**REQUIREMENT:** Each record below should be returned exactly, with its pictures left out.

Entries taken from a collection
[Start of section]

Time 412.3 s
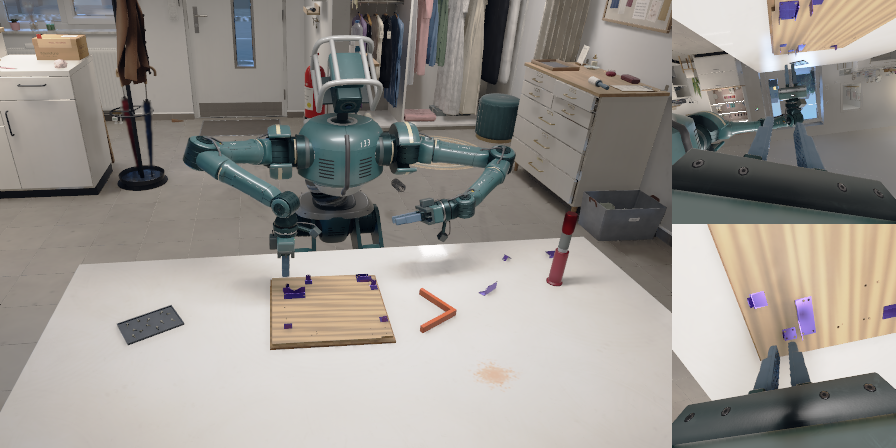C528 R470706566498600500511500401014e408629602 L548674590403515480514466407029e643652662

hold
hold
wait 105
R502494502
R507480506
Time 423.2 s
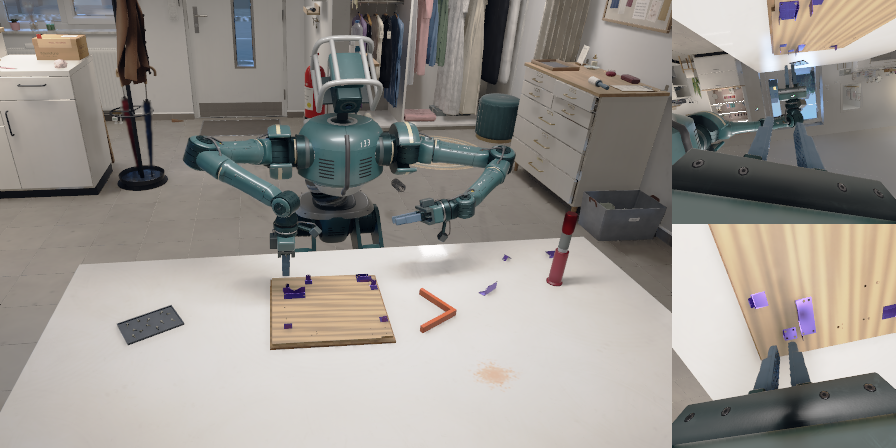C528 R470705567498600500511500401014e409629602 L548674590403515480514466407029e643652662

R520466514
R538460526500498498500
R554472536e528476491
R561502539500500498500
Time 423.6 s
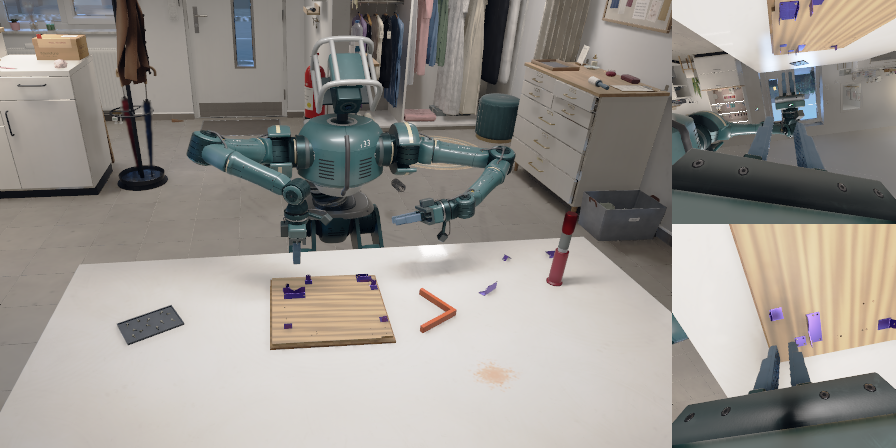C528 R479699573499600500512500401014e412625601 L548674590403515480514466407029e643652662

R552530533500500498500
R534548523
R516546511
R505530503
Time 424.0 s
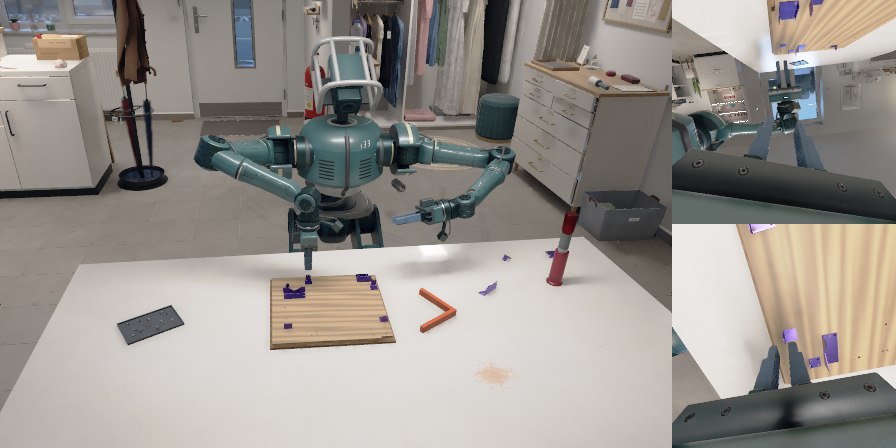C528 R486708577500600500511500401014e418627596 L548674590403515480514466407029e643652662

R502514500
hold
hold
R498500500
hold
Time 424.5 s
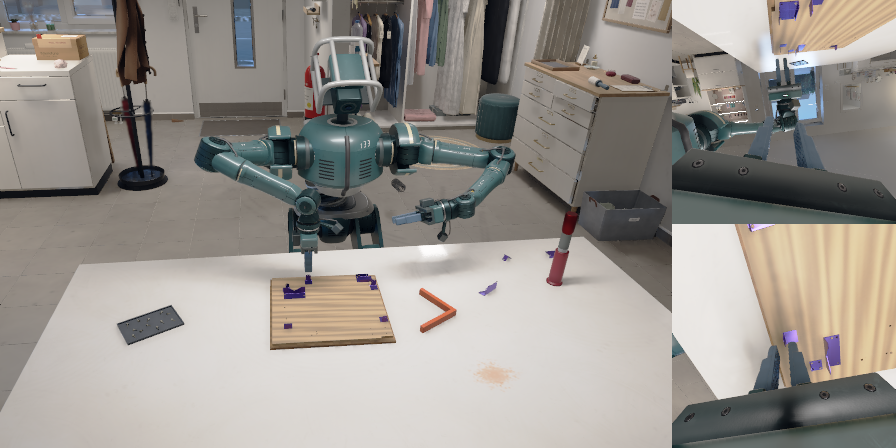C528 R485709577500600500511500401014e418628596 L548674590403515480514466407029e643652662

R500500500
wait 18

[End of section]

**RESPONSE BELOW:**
Time 412.3 s
C528 R470706566498600500511500401014e408629602 L548674590403515480514466407029e643652662

hold
hold
wait 105
R502494502
R507480506
Time 423.2 s
C528 R470705567498600500511500401014e409629602 L548674590403515480514466407029e643652662

R520466514
R538460526500498498500
R554472536e528476491
R561502539500500498500
Time 423.6 s
C528 R479699573499600500512500401014e412625601 L548674590403515480514466407029e643652662

R552530533500500498500
R534548523
R516546511
R505530503
Time 424.0 s
C528 R486708577500600500511500401014e418627596 L548674590403515480514466407029e643652662

R502514500
hold
hold
R498500500
hold
Time 424.5 s
C528 R485709577500600500511500401014e418628596 L548674590403515480514466407029e643652662

R500500500
wait 18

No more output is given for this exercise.